Regarding "investment," well, it is usually thought of some "creation" of "capital," which just shifts the question to "what is capital?" Needless to say some really serious ink has been spilled on that one. However, once upon a time I penned the following, which was actually quoted once in a paper by somebody.

"What really is capital and what does it mean for for value, growth, and distribution? Is it a pile of produced means of producion? It is dated labor? It is waiting? Is it roundaboutness? Is it an accumulated pile of finance? It is a social relation? Is it an independent source of value? The answers to these questions are probably matters of belief."

(From Catastrophe to Chaos: A Genearl Theory of Economic Discontinuities, 1991, p. 125; p. 207 in the 2000 edition).

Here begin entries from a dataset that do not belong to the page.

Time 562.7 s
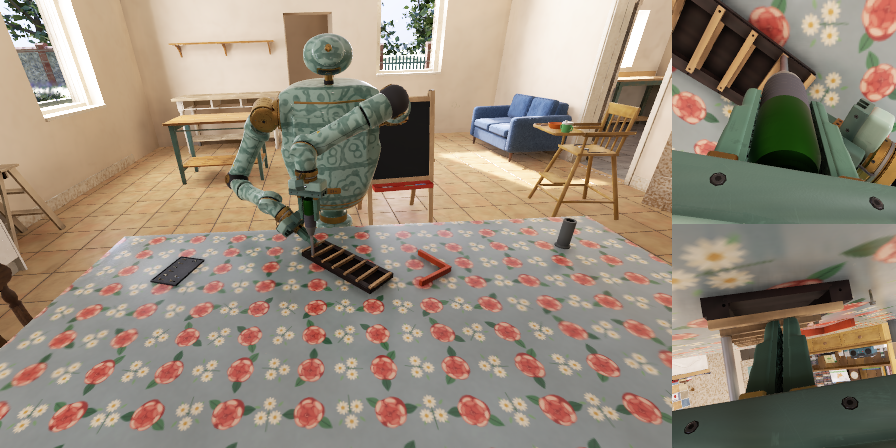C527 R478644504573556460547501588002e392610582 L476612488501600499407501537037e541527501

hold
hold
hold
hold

BTW, does the Canadian government "own" the Georges Bank? This is not in the paper you are reading, but it was in the talk I gave that is linked here on the paper. I spoke about the famous Canadian biomathematician, Colin W. Clark, who went from studying the mathematics of fisheries to advising the Canadian government. I saw him after they failed to follow his advice, and the Georges Bank cod fishery collapsed. He was weeping, and he now refuses to have anything to do with economists.

Myrtle Blackwood said...

Trucker
Thanks. You said: "Natural resources are not "produced" and are therefore not subject to RIGHTFUL private ownership.

I've just spent half of today drafting out an article in response to the privatisation of irrigation water in Australia. Talk about an economy of negative returns!

Barkley,
I finally had a chance to listen to your talk. How strange to hear your voice for the first time! You're a lot more 'human' in the world of sound ;-)

Well, in regard to your comment on my questions, I didn't think they were that far off what you were talking about. YOu mentioned 'evolutionary economics' and it appears that the system has evolved right away from 'free market'; and under the auspices of 'free market' fundamentalists to boot.

[How can these fundamental questions be far off any talk on economics?]

I heard you referring to Colin Clark. Interesting. I think I know how he felt. To be so alarmed with Government policy's immensely destructive effect on the environment that the grieving process kicks in with a full blown bout of anger. The scale of (avoidable) catastrophe is something I never thought I would be witness to.